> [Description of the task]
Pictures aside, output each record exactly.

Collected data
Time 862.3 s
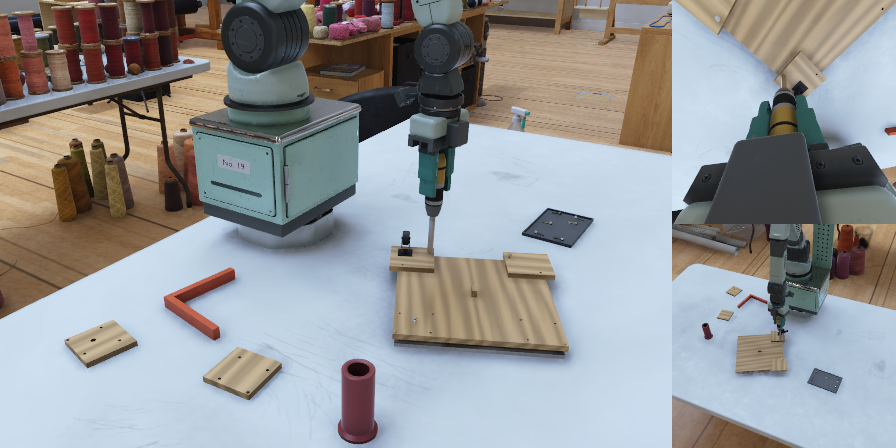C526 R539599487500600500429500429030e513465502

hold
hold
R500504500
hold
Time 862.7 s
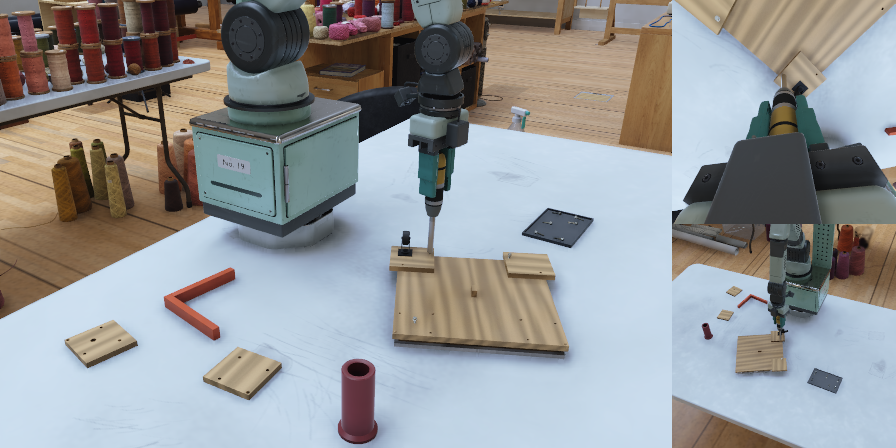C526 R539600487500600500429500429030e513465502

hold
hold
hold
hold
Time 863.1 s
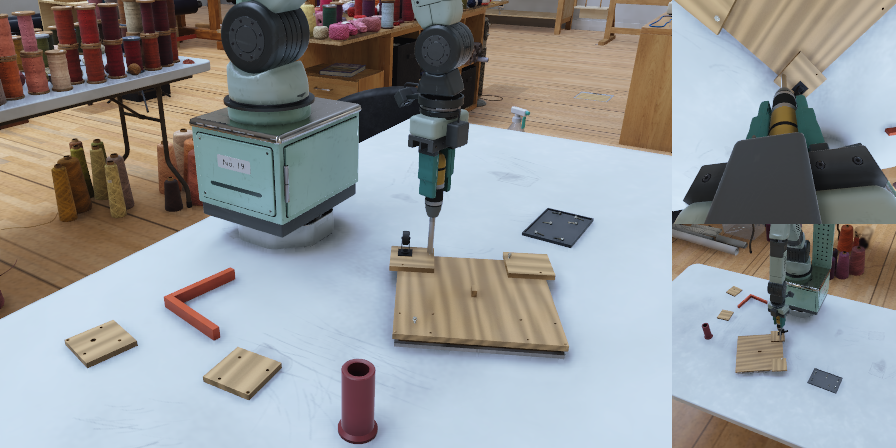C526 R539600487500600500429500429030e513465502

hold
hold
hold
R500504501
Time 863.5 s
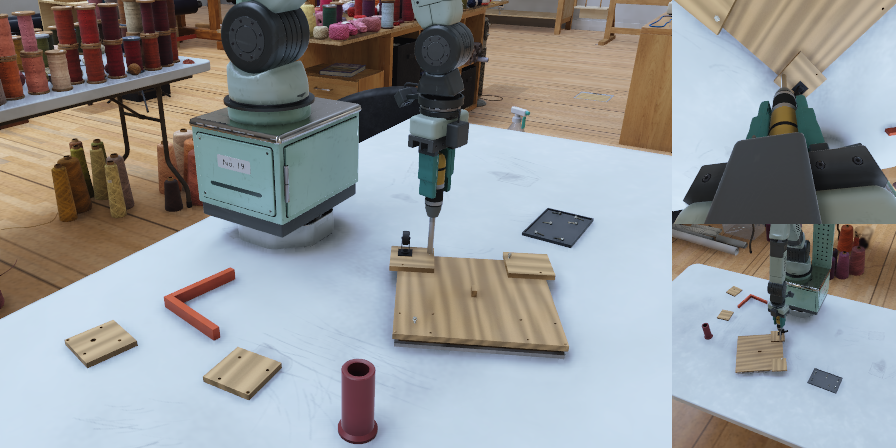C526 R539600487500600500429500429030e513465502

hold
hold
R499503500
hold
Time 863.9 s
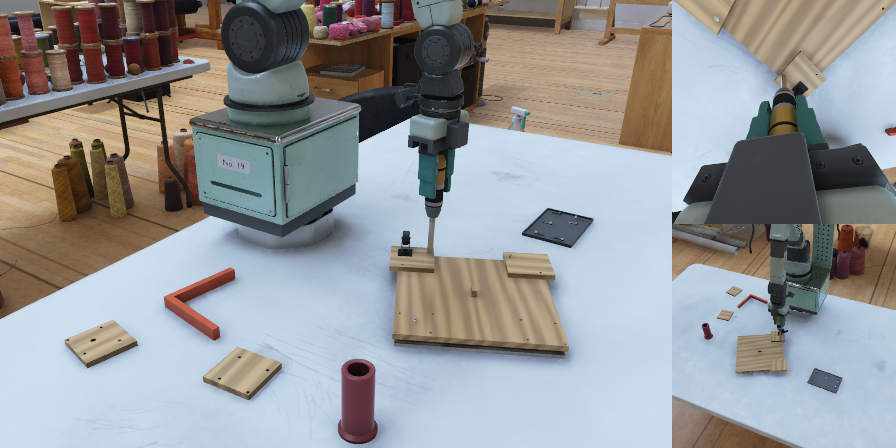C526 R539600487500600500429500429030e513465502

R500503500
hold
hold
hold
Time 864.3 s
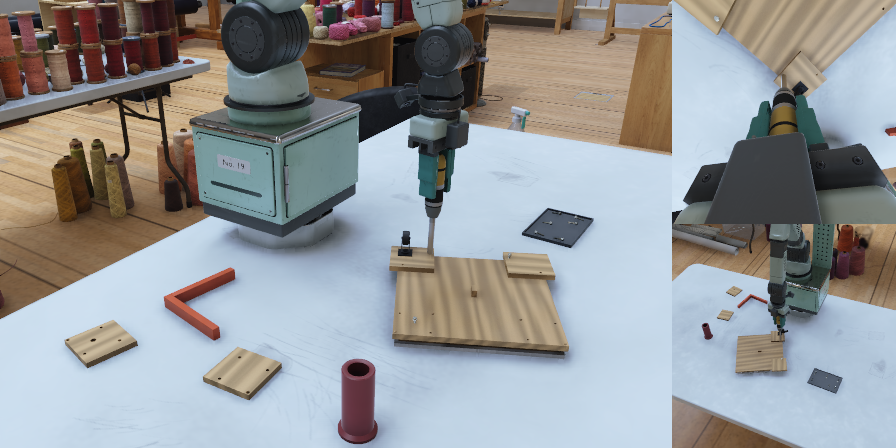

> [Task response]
Time 862.3 s
C526 R539599487500600500429500429030e513465502

hold
hold
R500504500
hold
Time 862.7 s
C526 R539600487500600500429500429030e513465502

hold
hold
hold
hold
Time 863.1 s
C526 R539600487500600500429500429030e513465502

hold
hold
hold
R500504501
Time 863.5 s
C526 R539600487500600500429500429030e513465502

hold
hold
R499503500
hold
Time 863.9 s
C526 R539600487500600500429500429030e513465502

R500503500
hold
hold
hold
Time 864.3 s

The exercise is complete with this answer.